The Texas Independent Producers and Royalty Owners Association (TIPRO) today highlighted new employment figures showing a decline in upstream employment in Texas in the month of November following five months of consecutive growth. The TIPRO analysis Cites the latest Current Employment Statistics (CES) report from the U.S. Bureau of Labor Statistics (BLS).
According to TIPRO’s analysis, direct Texas upstream employment for November totaled 194,400, a decrease of 1,500 industry positions from October employment numbers, subject to revisions. This represented a decline of 600 jobs in Oil and Gas Extraction and 900 in the Services sector. TIPRO notes that employment fluctuations are normal and demand for talent remains high in the Texas oil and natural gas industry.
TIPRO’s new workforce data yet again indicated strong job postings for the Texas oil and natural gas industry. According to the association, there were 10,157 active unique jobs postings for the Texas oil and natural gas industry last month, including 3,047 new postings. In comparison, the state of California had 3,476 unique job postings in November, followed by New York (2,530), Florida (1,784), Pennsylvania (1,340) and Oklahoma (1,521). TIPRO reported a total of 51,420 unique job postings nationwide last month within the oil and natural gas sector.
Among the 19 specific industry sectors TIPRO uses to define the Texas oil and natural gas industry, Gasoline Stations with Convenience Stores led in the ranking for unique job listings in November with 2,563 postings, followed by Support Activities for Oil and Gas Operations (2,319) and Crude Petroleum Extraction (690). The leading three cities by total unique oil and natural gas job postings were Houston (2,538), Midland (717) and Odessa (396), said TIPRO.
TIPRO also highlights tax contributions by the oil and gas industry for essential government coffers. In November, Texas energy producers paid $488 million in oil production taxes, according to recent data released by the Texas comptroller’s office. Producers last month also paid $157 million to the state in natural gas production taxes. Production taxes paid by the oil and natural gas industry are used to support major revenue streams for the state, including public education funding, the State Highway Fund, the Rainy Day Fund and other vital parts of the state budget.
Looking to the new year, TIPRO notes new production forecasts by the U.S. Energy Information Administration (EIA) showing sustained growth in U.S. crude oil production for 2025. U.S. crude oil production next year is projected to average 13.5 million barrels per day (bpd). This will follow record-breaking production in August, when an average of 13.4 million b/d of crude oil was produced in the United States. Domestic production of natural gas is also forecasted to go up in the next year, driven by higher output from the Permian Basin. Higher prices and increased demand from nearby new liquefied natural gas (LNG) export projects that will be ramping up production are expected to help support and boost the production of natural gas in 2025.
A long-awaited study by the U.S. Department of Energy (DOE) was released this week examining the impact of U.S. LNG exports. While Energy Secretary Jennifer Granholm states the agency’s assessment “reinforces that a business as usual approach is neither sustainable nor advisable,” there’s a multitude of inaccuracies that skew DOE’s synopsis of the LNG industry.
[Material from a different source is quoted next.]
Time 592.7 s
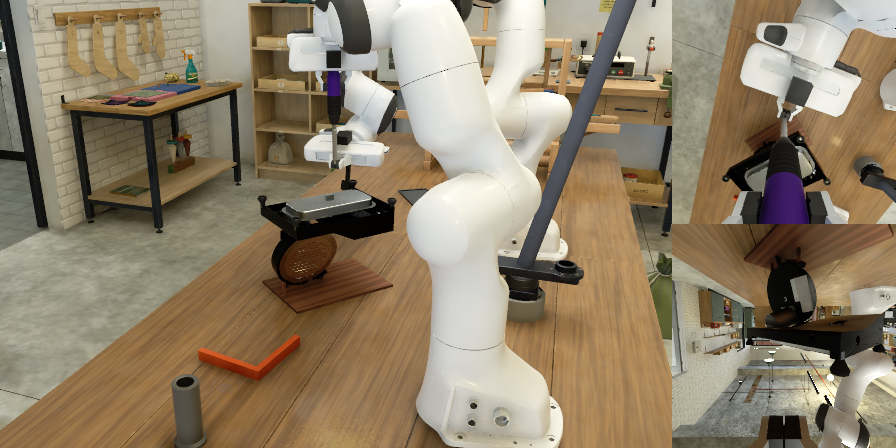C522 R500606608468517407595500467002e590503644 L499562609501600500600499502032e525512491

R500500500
Texans for Natural Gas (TNG), a TIPRO education campaign, has reported on LNG export trends and the many positive contributions over the years. “Business as usual” for Texas’ LNG industry has spurred economic growth and infrastructural development at home while simultaneously supporting affordable and reliable energy access for global allies. DOE’s study reaffirms the Biden Administration’s track record of politics over providing a secure energy future.
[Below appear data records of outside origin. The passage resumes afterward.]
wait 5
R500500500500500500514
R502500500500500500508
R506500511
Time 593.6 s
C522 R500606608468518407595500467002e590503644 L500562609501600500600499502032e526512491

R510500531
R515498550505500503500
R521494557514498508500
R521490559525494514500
TIPRO also has voiced disappointment over the many unsuccessful attempts to pass the Energy Permitting Reform Act of 2024 (EPRA) in Congress. In the U.S., gaining permits to build energy infrastructure and connecting it to the electric grid is harder today than at any point in recent memory. Projects built between 2018 and 2022 face an average wait time of four years before they can connect to the grid, up from less than two years for projects built between 2000 and 2007. Unclear and overlapping mandates, poor coordination among federal agencies and unnecessarily long timelines are just some of the many hurdles energy projects face in development.
TIPRO says permitting reform has fallen out of consideration for the Continuing Resolution (CR). With a Republican-controlled House and Senate, policymakers will likely revamp their strategy in the Spring and TIPRO remains hopeful that these challenges will be adequately addressed in the near-term.
“The continued success of the U.S. oil and natural gas industry relies heavily on providing a stable regulatory environment for domestic production and the build out of energy infrastructure,” said Ed Longanecker, president of TIPRO. “Despite facing numerous challenges in recent years from a policy standpoint, our industry has managed to overcome many obstacles to continue providing affordable and reliable energy in order to meet growing global demand. The impact of those policies vary greatly within our industry, however, and TIPRO looks forward to working with the new administration to unleash the true potential of the U.S. oil and gas industry and will advocate accordingly on behalf of our members,” concluded Longanecker.